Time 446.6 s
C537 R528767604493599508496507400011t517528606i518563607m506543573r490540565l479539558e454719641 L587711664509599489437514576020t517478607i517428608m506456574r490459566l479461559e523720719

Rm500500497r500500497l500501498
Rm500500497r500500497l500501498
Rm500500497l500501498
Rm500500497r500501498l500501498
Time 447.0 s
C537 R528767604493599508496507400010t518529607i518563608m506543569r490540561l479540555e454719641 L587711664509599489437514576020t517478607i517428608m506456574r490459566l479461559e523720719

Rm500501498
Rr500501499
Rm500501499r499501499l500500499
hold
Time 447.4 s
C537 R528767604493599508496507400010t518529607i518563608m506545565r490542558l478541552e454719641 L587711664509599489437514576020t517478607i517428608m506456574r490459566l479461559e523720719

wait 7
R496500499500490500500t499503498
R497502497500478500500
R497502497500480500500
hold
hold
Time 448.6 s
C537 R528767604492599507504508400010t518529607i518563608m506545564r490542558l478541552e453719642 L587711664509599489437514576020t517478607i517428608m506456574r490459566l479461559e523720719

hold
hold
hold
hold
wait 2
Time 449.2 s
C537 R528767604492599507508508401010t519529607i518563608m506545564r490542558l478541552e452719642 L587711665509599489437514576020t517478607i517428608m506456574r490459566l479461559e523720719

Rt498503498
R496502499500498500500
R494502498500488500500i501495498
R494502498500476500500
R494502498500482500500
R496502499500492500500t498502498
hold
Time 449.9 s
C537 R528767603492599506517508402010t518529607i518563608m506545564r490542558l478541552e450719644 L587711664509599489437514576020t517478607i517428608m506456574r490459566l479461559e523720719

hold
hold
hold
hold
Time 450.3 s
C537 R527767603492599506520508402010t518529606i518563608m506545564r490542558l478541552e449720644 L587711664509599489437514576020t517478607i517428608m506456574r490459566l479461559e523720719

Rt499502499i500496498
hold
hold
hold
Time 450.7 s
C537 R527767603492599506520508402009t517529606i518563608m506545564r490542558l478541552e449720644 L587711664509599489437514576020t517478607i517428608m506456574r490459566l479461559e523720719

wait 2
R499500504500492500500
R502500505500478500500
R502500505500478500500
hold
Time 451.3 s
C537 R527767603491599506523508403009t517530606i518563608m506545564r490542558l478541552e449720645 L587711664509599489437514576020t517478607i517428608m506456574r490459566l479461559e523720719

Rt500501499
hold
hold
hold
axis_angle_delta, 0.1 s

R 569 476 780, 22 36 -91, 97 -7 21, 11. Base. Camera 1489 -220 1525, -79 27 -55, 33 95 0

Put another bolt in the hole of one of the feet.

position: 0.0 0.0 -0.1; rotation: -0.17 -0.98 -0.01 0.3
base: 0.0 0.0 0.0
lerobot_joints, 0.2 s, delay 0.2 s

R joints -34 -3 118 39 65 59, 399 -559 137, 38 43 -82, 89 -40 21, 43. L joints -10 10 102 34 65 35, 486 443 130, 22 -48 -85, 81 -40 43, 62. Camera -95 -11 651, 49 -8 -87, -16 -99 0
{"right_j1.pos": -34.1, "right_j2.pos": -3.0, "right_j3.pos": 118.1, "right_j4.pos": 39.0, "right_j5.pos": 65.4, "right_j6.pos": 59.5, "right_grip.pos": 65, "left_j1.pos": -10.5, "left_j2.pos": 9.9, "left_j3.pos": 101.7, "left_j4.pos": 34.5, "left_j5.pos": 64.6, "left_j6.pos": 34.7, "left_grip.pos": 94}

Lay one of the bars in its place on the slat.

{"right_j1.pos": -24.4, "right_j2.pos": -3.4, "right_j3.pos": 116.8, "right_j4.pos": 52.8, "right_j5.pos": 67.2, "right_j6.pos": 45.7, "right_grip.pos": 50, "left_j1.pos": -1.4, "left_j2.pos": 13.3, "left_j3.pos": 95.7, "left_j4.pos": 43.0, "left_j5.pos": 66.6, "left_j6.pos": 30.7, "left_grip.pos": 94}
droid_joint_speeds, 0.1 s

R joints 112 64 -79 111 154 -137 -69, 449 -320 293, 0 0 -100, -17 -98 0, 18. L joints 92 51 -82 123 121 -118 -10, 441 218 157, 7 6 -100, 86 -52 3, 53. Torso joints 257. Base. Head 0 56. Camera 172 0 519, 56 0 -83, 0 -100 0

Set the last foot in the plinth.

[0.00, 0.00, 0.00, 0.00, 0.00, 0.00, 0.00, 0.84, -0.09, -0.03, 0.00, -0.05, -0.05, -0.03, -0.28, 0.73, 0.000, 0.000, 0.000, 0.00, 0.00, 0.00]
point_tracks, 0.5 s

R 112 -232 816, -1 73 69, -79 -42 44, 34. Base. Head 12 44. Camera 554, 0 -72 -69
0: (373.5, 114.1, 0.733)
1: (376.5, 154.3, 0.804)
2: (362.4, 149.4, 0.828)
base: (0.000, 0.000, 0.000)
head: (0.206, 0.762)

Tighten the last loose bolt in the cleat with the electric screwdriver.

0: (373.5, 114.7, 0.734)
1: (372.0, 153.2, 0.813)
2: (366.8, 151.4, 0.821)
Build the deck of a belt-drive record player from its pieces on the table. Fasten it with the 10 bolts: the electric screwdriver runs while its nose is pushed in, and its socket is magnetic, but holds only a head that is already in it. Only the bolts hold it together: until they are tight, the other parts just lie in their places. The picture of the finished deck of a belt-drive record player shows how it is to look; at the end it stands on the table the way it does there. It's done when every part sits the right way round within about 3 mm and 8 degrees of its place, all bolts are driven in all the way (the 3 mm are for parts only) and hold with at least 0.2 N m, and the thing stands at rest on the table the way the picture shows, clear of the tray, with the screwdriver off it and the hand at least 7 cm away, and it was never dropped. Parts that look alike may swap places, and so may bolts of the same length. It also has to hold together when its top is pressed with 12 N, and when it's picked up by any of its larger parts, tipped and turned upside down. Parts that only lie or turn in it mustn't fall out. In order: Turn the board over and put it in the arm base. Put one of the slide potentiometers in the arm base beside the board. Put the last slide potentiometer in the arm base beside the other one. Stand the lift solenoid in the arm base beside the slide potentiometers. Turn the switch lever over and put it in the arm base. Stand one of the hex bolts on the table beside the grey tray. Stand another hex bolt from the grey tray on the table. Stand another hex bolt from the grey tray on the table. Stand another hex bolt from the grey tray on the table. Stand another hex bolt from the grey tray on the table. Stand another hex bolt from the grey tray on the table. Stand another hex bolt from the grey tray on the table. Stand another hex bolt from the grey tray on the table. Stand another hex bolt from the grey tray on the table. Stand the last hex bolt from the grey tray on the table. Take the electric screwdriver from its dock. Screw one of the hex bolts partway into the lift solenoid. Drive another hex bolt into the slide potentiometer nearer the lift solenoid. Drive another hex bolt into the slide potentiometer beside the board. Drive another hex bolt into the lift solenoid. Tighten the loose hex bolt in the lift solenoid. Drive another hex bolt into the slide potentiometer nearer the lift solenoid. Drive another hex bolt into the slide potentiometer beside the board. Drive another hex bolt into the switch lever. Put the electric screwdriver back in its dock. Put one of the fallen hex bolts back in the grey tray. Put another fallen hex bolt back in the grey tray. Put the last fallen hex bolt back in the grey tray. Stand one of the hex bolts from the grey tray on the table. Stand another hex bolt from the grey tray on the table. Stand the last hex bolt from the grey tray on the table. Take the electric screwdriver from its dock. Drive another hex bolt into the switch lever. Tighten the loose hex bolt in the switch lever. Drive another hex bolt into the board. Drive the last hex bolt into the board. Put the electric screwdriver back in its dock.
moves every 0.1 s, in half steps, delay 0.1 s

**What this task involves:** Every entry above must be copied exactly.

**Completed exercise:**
Time 446.6 s
C537 R528767604493599508496507400011t517528606i518563607m506543573r490540565l479539558e454719641 L587711664509599489437514576020t517478607i517428608m506456574r490459566l479461559e523720719

Rm500500497r500500497l500501498
Rm500500497r500500497l500501498
Rm500500497l500501498
Rm500500497r500501498l500501498
Time 447.0 s
C537 R528767604493599508496507400010t518529607i518563608m506543569r490540561l479540555e454719641 L587711664509599489437514576020t517478607i517428608m506456574r490459566l479461559e523720719

Rm500501498
Rr500501499
Rm500501499r499501499l500500499
hold
Time 447.4 s
C537 R528767604493599508496507400010t518529607i518563608m506545565r490542558l478541552e454719641 L587711664509599489437514576020t517478607i517428608m506456574r490459566l479461559e523720719

wait 7
R496500499500490500500t499503498
R497502497500478500500
R497502497500480500500
hold
hold
Time 448.6 s
C537 R528767604492599507504508400010t518529607i518563608m506545564r490542558l478541552e453719642 L587711664509599489437514576020t517478607i517428608m506456574r490459566l479461559e523720719

hold
hold
hold
hold
wait 2
Time 449.2 s
C537 R528767604492599507508508401010t519529607i518563608m506545564r490542558l478541552e452719642 L587711665509599489437514576020t517478607i517428608m506456574r490459566l479461559e523720719

Rt498503498
R496502499500498500500
R494502498500488500500i501495498
R494502498500476500500
R494502498500482500500
R496502499500492500500t498502498
hold
Time 449.9 s
C537 R528767603492599506517508402010t518529607i518563608m506545564r490542558l478541552e450719644 L587711664509599489437514576020t517478607i517428608m506456574r490459566l479461559e523720719

hold
hold
hold
hold
Time 450.3 s
C537 R527767603492599506520508402010t518529606i518563608m506545564r490542558l478541552e449720644 L587711664509599489437514576020t517478607i517428608m506456574r490459566l479461559e523720719

Rt499502499i500496498
hold
hold
hold
Time 450.7 s
C537 R527767603492599506520508402009t517529606i518563608m506545564r490542558l478541552e449720644 L587711664509599489437514576020t517478607i517428608m506456574r490459566l479461559e523720719

wait 2
R499500504500492500500
R502500505500478500500
R502500505500478500500
hold
Time 451.3 s
C537 R527767603491599506523508403009t517530606i518563608m506545564r490542558l478541552e449720645 L587711664509599489437514576020t517478607i517428608m506456574r490459566l479461559e523720719

Rt500501499
hold
hold
hold
axis_angle_delta, 0.1 s

R 569 476 780, 22 36 -91, 97 -7 21, 11. Base. Camera 1489 -220 1525, -79 27 -55, 33 95 0

Put another bolt in the hole of one of the feet.

position: 0.0 0.0 -0.1; rotation: -0.17 -0.98 -0.01 0.3
base: 0.0 0.0 0.0
lerobot_joints, 0.2 s, delay 0.2 s

R joints -34 -3 118 39 65 59, 399 -559 137, 38 43 -82, 89 -40 21, 43. L joints -10 10 102 34 65 35, 486 443 130, 22 -48 -85, 81 -40 43, 62. Camera -95 -11 651, 49 -8 -87, -16 -99 0
{"right_j1.pos": -34.1, "right_j2.pos": -3.0, "right_j3.pos": 118.1, "right_j4.pos": 39.0, "right_j5.pos": 65.4, "right_j6.pos": 59.5, "right_grip.pos": 65, "left_j1.pos": -10.5, "left_j2.pos": 9.9, "left_j3.pos": 101.7, "left_j4.pos": 34.5, "left_j5.pos": 64.6, "left_j6.pos": 34.7, "left_grip.pos": 94}

Lay one of the bars in its place on the slat.

{"right_j1.pos": -24.4, "right_j2.pos": -3.4, "right_j3.pos": 116.8, "right_j4.pos": 52.8, "right_j5.pos": 67.2, "right_j6.pos": 45.7, "right_grip.pos": 50, "left_j1.pos": -1.4, "left_j2.pos": 13.3, "left_j3.pos": 95.7, "left_j4.pos": 43.0, "left_j5.pos": 66.6, "left_j6.pos": 30.7, "left_grip.pos": 94}
droid_joint_speeds, 0.1 s

R joints 112 64 -79 111 154 -137 -69, 449 -320 293, 0 0 -100, -17 -98 0, 18. L joints 92 51 -82 123 121 -118 -10, 441 218 157, 7 6 -100, 86 -52 3, 53. Torso joints 257. Base. Head 0 56. Camera 172 0 519, 56 0 -83, 0 -100 0

Set the last foot in the plinth.

[0.00, 0.00, 0.00, 0.00, 0.00, 0.00, 0.00, 0.84, -0.09, -0.03, 0.00, -0.05, -0.05, -0.03, -0.28, 0.73, 0.000, 0.000, 0.000, 0.00, 0.00, 0.00]
point_tracks, 0.5 s

R 112 -232 816, -1 73 69, -79 -42 44, 34. Base. Head 12 44. Camera 554, 0 -72 -69
0: (373.5, 114.1, 0.733)
1: (376.5, 154.3, 0.804)
2: (362.4, 149.4, 0.828)
base: (0.000, 0.000, 0.000)
head: (0.206, 0.762)

Tighten the last loose bolt in the cleat with the electric screwdriver.

0: (373.5, 114.7, 0.734)
1: (372.0, 153.2, 0.813)
2: (366.8, 151.4, 0.821)
Build the deck of a belt-drive record player from its pieces on the table. Fasten it with the 10 bolts: the electric screwdriver runs while its nose is pushed in, and its socket is magnetic, but holds only a head that is already in it. Only the bolts hold it together: until they are tight, the other parts just lie in their places. The picture of the finished deck of a belt-drive record player shows how it is to look; at the end it stands on the table the way it does there. It's done when every part sits the right way round within about 3 mm and 8 degrees of its place, all bolts are driven in all the way (the 3 mm are for parts only) and hold with at least 0.2 N m, and the thing stands at rest on the table the way the picture shows, clear of the tray, with the screwdriver off it and the hand at least 7 cm away, and it was never dropped. Parts that look alike may swap places, and so may bolts of the same length. It also has to hold together when its top is pressed with 12 N, and when it's picked up by any of its larger parts, tipped and turned upside down. Parts that only lie or turn in it mustn't fall out. In order: Turn the board over and put it in the arm base. Put one of the slide potentiometers in the arm base beside the board. Put the last slide potentiometer in the arm base beside the other one. Stand the lift solenoid in the arm base beside the slide potentiometers. Turn the switch lever over and put it in the arm base. Stand one of the hex bolts on the table beside the grey tray. Stand another hex bolt from the grey tray on the table. Stand another hex bolt from the grey tray on the table. Stand another hex bolt from the grey tray on the table. Stand another hex bolt from the grey tray on the table. Stand another hex bolt from the grey tray on the table. Stand another hex bolt from the grey tray on the table. Stand another hex bolt from the grey tray on the table. Stand another hex bolt from the grey tray on the table. Stand the last hex bolt from the grey tray on the table. Take the electric screwdriver from its dock. Screw one of the hex bolts partway into the lift solenoid. Drive another hex bolt into the slide potentiometer nearer the lift solenoid. Drive another hex bolt into the slide potentiometer beside the board. Drive another hex bolt into the lift solenoid. Tighten the loose hex bolt in the lift solenoid. Drive another hex bolt into the slide potentiometer nearer the lift solenoid. Drive another hex bolt into the slide potentiometer beside the board. Drive another hex bolt into the switch lever. Put the electric screwdriver back in its dock. Put one of the fallen hex bolts back in the grey tray. Put another fallen hex bolt back in the grey tray. Put the last fallen hex bolt back in the grey tray. Stand one of the hex bolts from the grey tray on the table. Stand another hex bolt from the grey tray on the table. Stand the last hex bolt from the grey tray on the table. Take the electric screwdriver from its dock. Drive another hex bolt into the switch lever. Tighten the loose hex bolt in the switch lever. Drive another hex bolt into the board. Drive the last hex bolt into the board. Put the electric screwdriver back in its dock.
moves every 0.1 s, in half steps, delay 0.1 s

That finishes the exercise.